Les faits et la procédure

Les faits sont les suivants : un ressortissant brésilien né en 1988, qui a vécu sans interruption en Guyane avec sa famille depuis l’âge de 7 ans, a fait l’objet, en janvier 2007, d’un arrêté préfectoral de reconduite à la frontière (APRF) et d’un placement en rétention administrative pour avoir été dans l’impossibilité de prouver la régularité de son séjour lors d’un contrôle routier. Il a déposé immédiatement devant le tribunal administratif un recours pour excès de pouvoir contre l’APRF accompagné d’une demande en référé suspension car, contrairement au droit applicable en métropole, le recours devant le tribunal administratif en outre-mer ne suspend pas de plein droit l’exécution de la mesure d’éloignement (1). Mais rien n’y a fait : une heure à peine après l’introduction de son recours, il a été reconduit au Brésil et, le soir même, sa demande a été déclarée sans objet par le juge des référés du fait que l’exécution de la mesure d’éloignement avait déjà eu lieu. L’intéressé est revenu clandestinement en Guyane en août 2007. En octobre, le tribunal administratif a examiné son recours pour excès de pouvoir – qui n’avait toujours pas été jugé sur le fond – et constaté l’illégalité de l’APRF qu’il annula, mettant en avant notamment les preuves de scolarisation du requérant en Guyane et le statut de résident de sa mère. Le tribunal a également établi que le requérant remplissait les conditions prévues par le code de l’entrée et du séjour des étrangers et du droit d’asile (Ceseda) faisant obstacle à une mesure de reconduite à la frontière. Après encore de nombreuses péripéties procédurales, l’intéressé a fini par obtenir une carte de séjour portant la mention « vie privée et familiale ». Mais, entre-temps, il a saisi la CEDH en alléguant, d’une part, que son éloignement vers le Brésil avait constitué une ingérence injustifiée dans son droit au respect de sa vie privée et familial protégé par l’article 8 de la Convention européenne des droits de l’Homme et, d’autre part, que l’impossibilité de contester la validité de la mesure de reconduite à la frontière prise à son encontre avant que celle-ci ne soit exécutée était contraire à l’article 13 de la Convention sur le droit à un recours effectif.

Un examen « superficiel »

Dans son arrêt, la Cour européenne des droits de l’Homme note que le requérant a été éloigné de Guyane moins de 36 heures après son interpellation. Elle relève plus particulièrement le caractère « superficiel » de l’examen de sa situation par l’autorité préfectorale (arrêté à la motivation stéréotypée et succincte notifié au requérant immédiatement après son interpellation). Elle pointe également que, au moment de son interpellation, l’intéressé était protégé de tout éloignement du territoire français par le droit national : l’article L. 511-4 du Ceseda en vigueur a moment des faits stipulait en effet qu’un étranger qui justifie résider habituellement en France depuis qu’il a atteint au plus l’âge de 13 ans ne peut faire l’objet d’une obligation de quitter le territoire français (2). Enfin, la Cour constate qu’il a été renvoyé vers le Brésil seulement 50 minutes après avoir saisi le tribunal administratif, ce qui exclut toute possibilité d’un examen sérieux de son argumentation juridique.

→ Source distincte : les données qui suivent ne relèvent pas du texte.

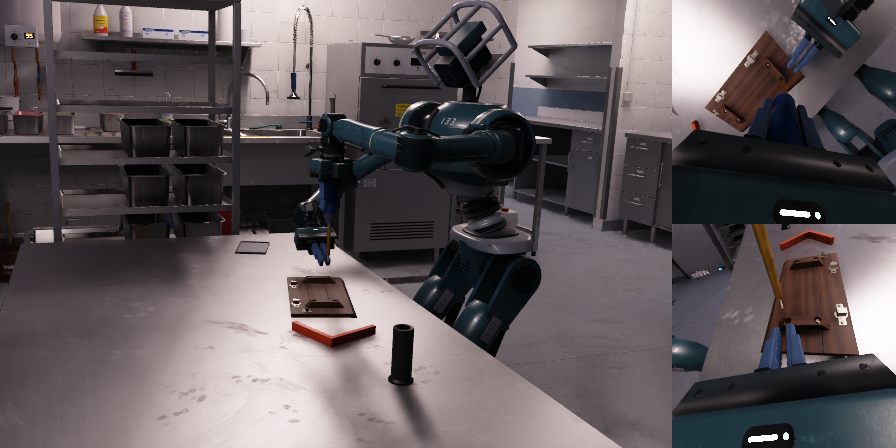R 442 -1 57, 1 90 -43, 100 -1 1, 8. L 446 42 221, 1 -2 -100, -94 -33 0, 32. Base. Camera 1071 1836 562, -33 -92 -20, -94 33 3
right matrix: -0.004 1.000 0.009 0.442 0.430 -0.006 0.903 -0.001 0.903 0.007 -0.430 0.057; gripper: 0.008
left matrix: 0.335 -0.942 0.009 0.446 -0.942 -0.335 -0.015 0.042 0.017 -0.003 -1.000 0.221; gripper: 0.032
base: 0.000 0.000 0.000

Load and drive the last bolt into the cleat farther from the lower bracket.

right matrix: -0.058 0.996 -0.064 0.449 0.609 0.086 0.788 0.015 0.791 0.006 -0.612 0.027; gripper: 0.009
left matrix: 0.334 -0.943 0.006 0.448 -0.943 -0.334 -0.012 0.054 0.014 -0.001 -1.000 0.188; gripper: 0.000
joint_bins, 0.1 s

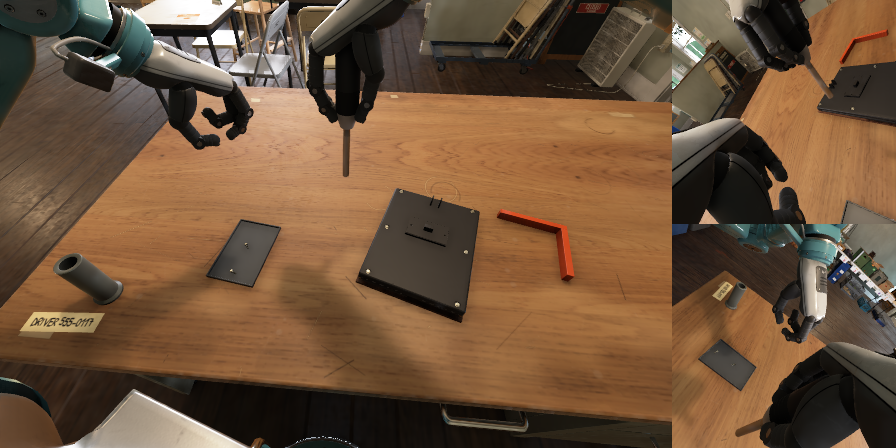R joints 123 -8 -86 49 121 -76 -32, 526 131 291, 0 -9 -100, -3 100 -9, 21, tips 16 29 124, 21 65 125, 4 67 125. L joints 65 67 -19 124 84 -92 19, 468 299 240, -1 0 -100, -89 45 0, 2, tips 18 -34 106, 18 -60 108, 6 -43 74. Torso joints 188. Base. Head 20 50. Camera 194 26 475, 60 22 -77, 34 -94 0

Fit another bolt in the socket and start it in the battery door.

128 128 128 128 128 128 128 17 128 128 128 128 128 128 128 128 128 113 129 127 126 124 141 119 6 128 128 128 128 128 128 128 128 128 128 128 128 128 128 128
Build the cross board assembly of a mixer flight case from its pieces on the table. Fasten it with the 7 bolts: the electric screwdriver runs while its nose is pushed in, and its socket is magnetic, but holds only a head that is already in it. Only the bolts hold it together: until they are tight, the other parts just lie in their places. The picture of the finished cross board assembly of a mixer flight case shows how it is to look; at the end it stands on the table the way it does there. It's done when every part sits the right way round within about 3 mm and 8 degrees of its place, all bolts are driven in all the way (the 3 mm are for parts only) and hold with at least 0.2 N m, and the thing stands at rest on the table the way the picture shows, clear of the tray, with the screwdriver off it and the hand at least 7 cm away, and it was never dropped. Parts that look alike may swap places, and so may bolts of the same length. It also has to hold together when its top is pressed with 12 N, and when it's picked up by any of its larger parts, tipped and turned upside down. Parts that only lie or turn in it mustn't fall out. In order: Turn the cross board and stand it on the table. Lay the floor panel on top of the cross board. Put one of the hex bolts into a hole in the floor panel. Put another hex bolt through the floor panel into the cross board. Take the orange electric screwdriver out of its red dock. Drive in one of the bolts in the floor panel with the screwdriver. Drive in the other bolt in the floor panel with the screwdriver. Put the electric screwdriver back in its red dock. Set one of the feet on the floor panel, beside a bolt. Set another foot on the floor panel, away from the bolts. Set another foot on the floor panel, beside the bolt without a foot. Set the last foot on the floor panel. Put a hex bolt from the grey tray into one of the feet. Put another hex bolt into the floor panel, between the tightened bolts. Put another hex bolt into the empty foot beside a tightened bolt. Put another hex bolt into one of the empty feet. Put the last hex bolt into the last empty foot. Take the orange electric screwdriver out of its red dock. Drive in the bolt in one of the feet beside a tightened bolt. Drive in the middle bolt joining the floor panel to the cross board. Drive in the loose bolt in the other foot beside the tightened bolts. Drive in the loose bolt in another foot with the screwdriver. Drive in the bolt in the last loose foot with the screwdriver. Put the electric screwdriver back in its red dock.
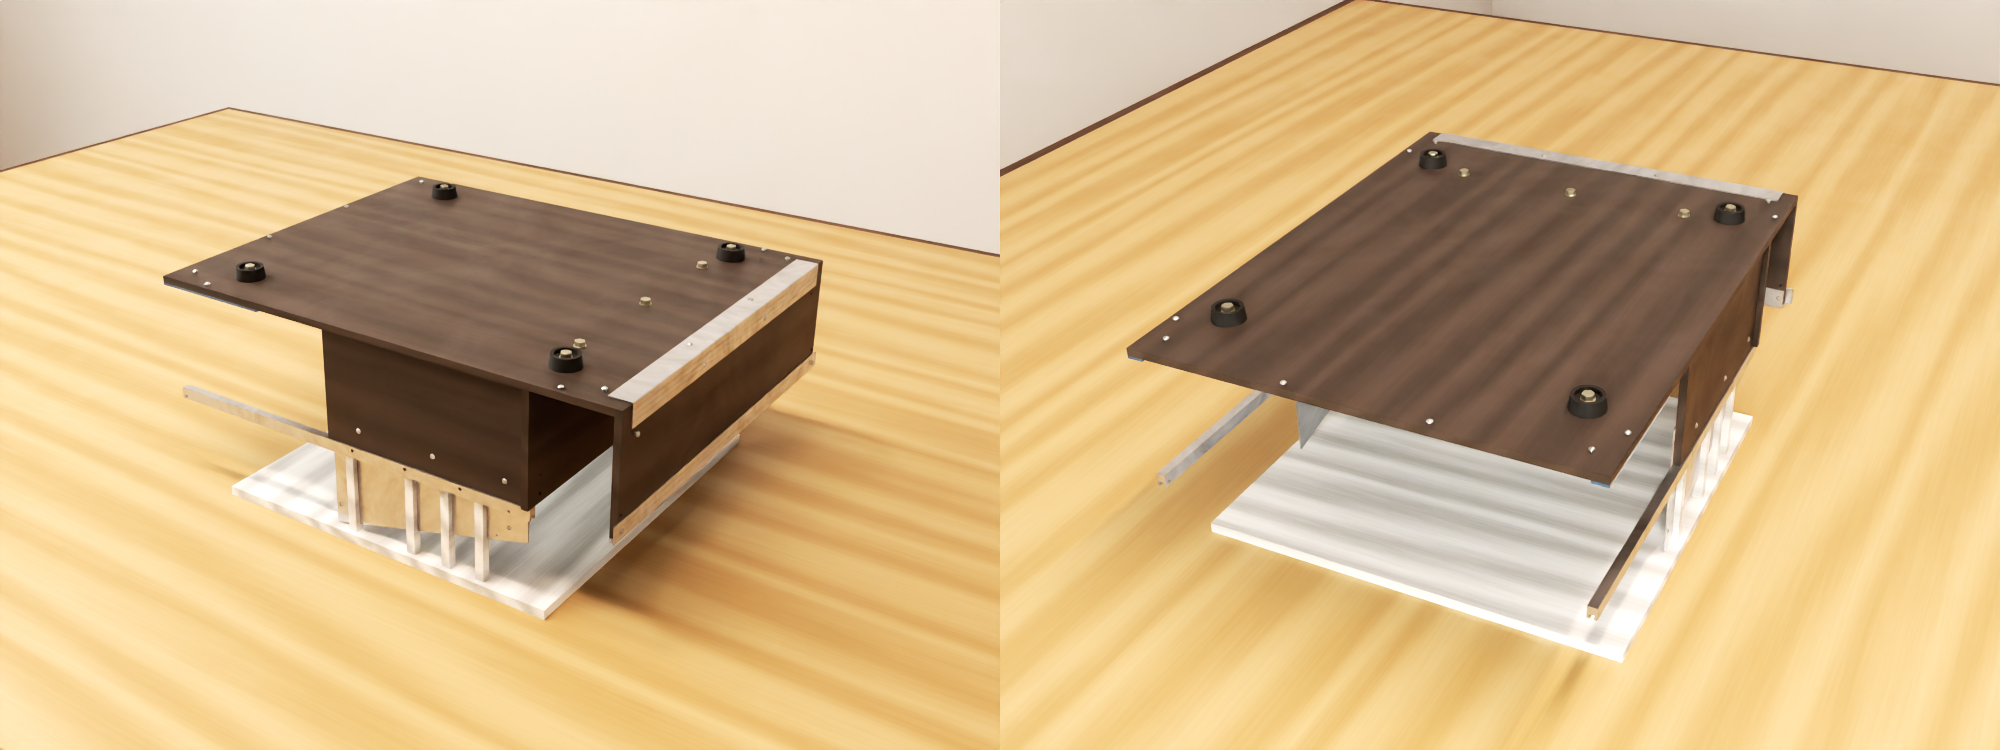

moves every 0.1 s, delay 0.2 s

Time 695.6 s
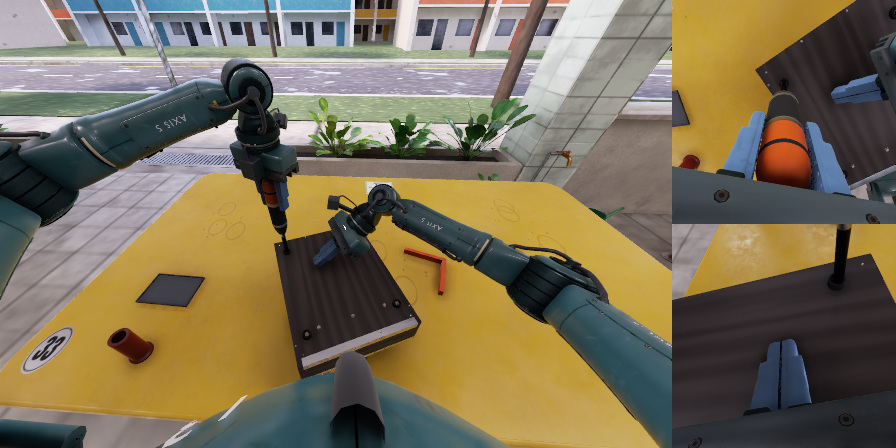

Un régime dérogatoire injustifié

La CEDH refuse en outre de souscrire à la position du gouvernement français selon laquelle la situation géographique de la Guyane et la forte pression migratoire que subit l’île justifient le régime d’exception prévu par l’article L. 514-1 du Ceseda, à savoir l’absence de caractère suspensif du recours exercé contre une mesure d’éloignement devant le tribunal administratif. La Cour reconnaît que les Etats européens jouissent d’une certaine marge d’appréciation quant à la manière de se conformer à l’obligation de garantir en droit interne un recours effectif posée par l’article 13 de la Convention et que, s’agissant de l’éloignement d’étrangers contesté sur la base d’une atteinte alléguée à la vie privée et familiale, le critère d’effectivité ne requiert pas que les intéressés disposent d’un recours de plein droit suspensif (contrairement aux cas d’éloignements contestés sur la base d’un risque de traitements inhumains ou dégradants). Mais elle estime que ladite marge d’appréciation « ne saurait nier les garanties procédurales minimales contre l’éloignement arbitraire ». Or, en l’espèce, la reconduite à la frontière du requérant a été effectuée selon une « procédure mise en œuvre de façon extrêmement rapide, voire expéditive, ne lui ayant pas permis d’obtenir, avant son éloignement, un examen suffisamment approfondi et offrant des garanties procédurales adéquates de la légalité de la mesure d’éloignement par une instance interne ». La Cour conclut que l’absence d’un recours effectif alors que l’éloignement du requérant était en cours est contraire à l’article 13 de la Convention combiné avec l’article 8, « ce que n’a pas réparé la délivrance ultérieure d’un titre de séjour ». Et elle enjoint aux autorités françaises d’organiser les voies de recours nationales de manière à répondre aux exigences de cette disposition.

[CEDH, 13 décembre 2012, requête n° 22689/07, disponible sur http://goo.gl/CZ8a6]
Notes

(1) Prévu par la loi du 18 mars 2003 pour la sécurité intérieure, ce régime d’exception est également appliqué dans six autres départements-régions et collectivités d’outre-mer – Guadeloupe, Mayotte, les îles Wallis et Futuna, Saint-Barthélemy, Saint-Martin, Polynésie française – ainsi qu’en Nouvelle-Calédonie.

(2) Depuis, l’article L. 511-4 du Ceseda a été légèrement modifié par la loi du 16 juin 2011 relative à l’immigration, à l’intégration et à la nationalité. Mais cette règle est toujours en vigueur.